From crisis to construction
This approach can build on familiar engineering and safety frameworks and existing guiding principles for platform design–such as the Neely Design Code for Social Media; and those developed by the International Code Council (ICC). Courts, agencies, and public procurement already use ICC frameworks. In these systems, technical experts and engineers develop standards based on scientifically-validated best practices.

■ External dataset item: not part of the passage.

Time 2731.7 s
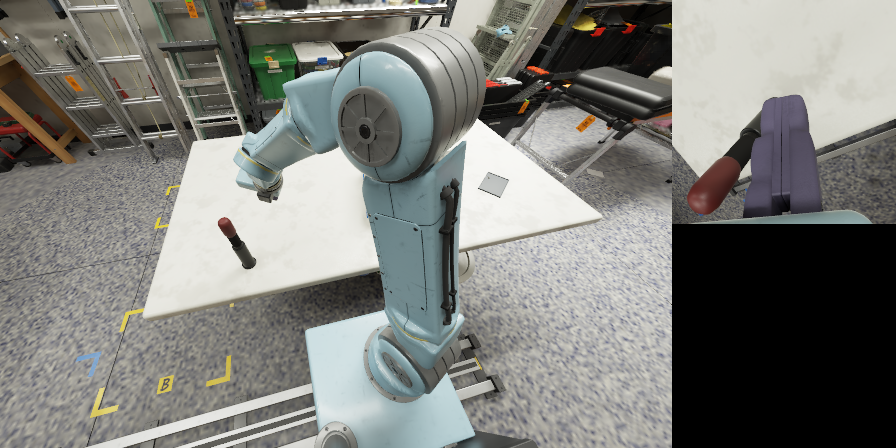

Different jurisdictions could then make independent determinations about the extent to which adherence to these standards are voluntary or required by law. This is also the current approach to national building code standards like the National Electric Code (NEC). Demonstrating compliance with the standard then protects firms from liability and consumers from unacceptable risks.
Right now, we’re stuck in a cycle of crisis and reaction—bans, takedowns, and lawsuits—without fixing the buildings around us. We don’t rebuild a collapsed building to the same unsafe design. We shouldn't rebuild our digital public spaces that way either. Set the standard. Prove you meet it. Update it as we learn. That is how democracies can govern the systems that now so often appear to govern them.